(127b) Accelerated Virus-Less Generation of Stable Insect Sf9 Cell Lines for High-Yield Production of Influenza Vaccines

Current manufacturing of vaccines in insect Sf9 cell line relies on the Baculovirus Expression Vector System, which is limited by virus-induced cell lysis. Thus, there is an interest in the field towards virus-less gene expression to simplify the costly product purification process. Current virus-less methods are based on random integration of the gene of interest into the genome, which generates a heterogeneous cell population with a wide distribution in both protein expression and growth rate. This population is unstable over time hampering the reproducibility of vaccines production. Therefore, a high-yield stable cell line is typically isolated by limiting dilution, a low-throughput process that can take up to 8 weeks. To accelerate the generation of stable cell lines, a potential solution is to use site-specific genome editing tools such as CRISPR to rapidly create more homogenous, high-yield populations. However, the lack of genomic information of the Sf9 cell line has hindered the design of key CRISPR components and limited its utilization.
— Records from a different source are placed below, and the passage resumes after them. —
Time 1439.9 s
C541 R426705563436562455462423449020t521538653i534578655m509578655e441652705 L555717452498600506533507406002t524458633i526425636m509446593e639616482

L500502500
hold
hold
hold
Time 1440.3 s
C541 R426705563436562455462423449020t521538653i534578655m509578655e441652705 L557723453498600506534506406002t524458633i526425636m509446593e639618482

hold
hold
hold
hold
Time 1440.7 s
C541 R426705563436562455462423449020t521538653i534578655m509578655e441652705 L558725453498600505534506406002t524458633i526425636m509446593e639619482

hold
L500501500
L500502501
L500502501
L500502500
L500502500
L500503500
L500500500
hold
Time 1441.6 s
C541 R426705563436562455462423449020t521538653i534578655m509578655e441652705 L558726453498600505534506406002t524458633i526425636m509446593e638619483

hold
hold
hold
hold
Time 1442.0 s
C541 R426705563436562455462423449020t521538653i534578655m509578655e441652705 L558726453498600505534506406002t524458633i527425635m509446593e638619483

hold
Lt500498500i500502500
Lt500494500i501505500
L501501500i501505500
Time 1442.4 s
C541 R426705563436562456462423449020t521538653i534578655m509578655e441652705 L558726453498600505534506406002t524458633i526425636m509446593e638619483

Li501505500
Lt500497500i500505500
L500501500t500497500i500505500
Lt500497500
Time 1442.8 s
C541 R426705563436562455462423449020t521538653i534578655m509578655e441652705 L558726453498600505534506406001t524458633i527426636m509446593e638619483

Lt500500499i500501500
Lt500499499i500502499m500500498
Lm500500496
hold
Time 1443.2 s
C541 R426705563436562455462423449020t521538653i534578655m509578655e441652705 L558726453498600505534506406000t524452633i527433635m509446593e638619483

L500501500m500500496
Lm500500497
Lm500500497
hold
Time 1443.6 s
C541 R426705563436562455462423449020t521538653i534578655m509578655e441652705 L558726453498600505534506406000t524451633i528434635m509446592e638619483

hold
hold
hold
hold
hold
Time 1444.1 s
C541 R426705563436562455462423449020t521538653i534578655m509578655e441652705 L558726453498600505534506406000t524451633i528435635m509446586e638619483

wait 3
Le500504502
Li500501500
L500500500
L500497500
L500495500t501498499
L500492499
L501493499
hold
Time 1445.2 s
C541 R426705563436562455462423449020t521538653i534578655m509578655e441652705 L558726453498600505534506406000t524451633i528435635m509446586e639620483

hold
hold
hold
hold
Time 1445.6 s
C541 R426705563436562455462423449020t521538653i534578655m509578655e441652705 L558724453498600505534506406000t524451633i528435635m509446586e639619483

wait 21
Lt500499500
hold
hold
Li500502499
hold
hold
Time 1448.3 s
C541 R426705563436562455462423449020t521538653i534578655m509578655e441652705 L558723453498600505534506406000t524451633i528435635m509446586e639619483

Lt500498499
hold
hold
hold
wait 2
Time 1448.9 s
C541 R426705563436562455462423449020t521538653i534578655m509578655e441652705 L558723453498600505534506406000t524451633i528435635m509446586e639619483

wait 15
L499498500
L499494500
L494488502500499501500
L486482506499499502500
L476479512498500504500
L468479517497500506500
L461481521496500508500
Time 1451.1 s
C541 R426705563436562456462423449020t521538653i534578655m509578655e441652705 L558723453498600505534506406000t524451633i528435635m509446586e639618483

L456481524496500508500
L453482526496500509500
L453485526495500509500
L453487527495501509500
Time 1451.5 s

Taking advantage of the recently published Sf9 genome, we successfully employed bioinformatics tools and identified hypothetical genes responsible for nonhomologous end joining (NHEJ). More importantly, we confirmed their biological function, as their knockout via CRISPR resulted in stable Sf9 cell lines with improved efficiency in site-specific gene integration through homologous directed repair (HDR). These engineered Sf9 cell lines have enabled rapid generation of high-yield stable cell lines without the need for limiting dilution. Specifically, two Sf9 stable cells lines each producing high-yield influenza hemagglutinin subtype 1 (H1) and subtype 3 (H3) were generated within just one week. In addition to improving the efficiency of HDR for gene knockin, NHEJ-gene KO also improved the efficiency of using CRISPR to knockout other genes that are important for expressing human-like glycosylated H1/H3 proteins for vaccination. This system enables high-throughput production of recombinant HA to develop improved vaccines for each year’s influenza season. Future work will focus on the production of more complex protein therapeutics such as multivalent subunit vaccines or complex virus-like particles. The accelerated generation of insect cell lines offers an attractive platform to advance the development and manufacture of any protein therapeutic.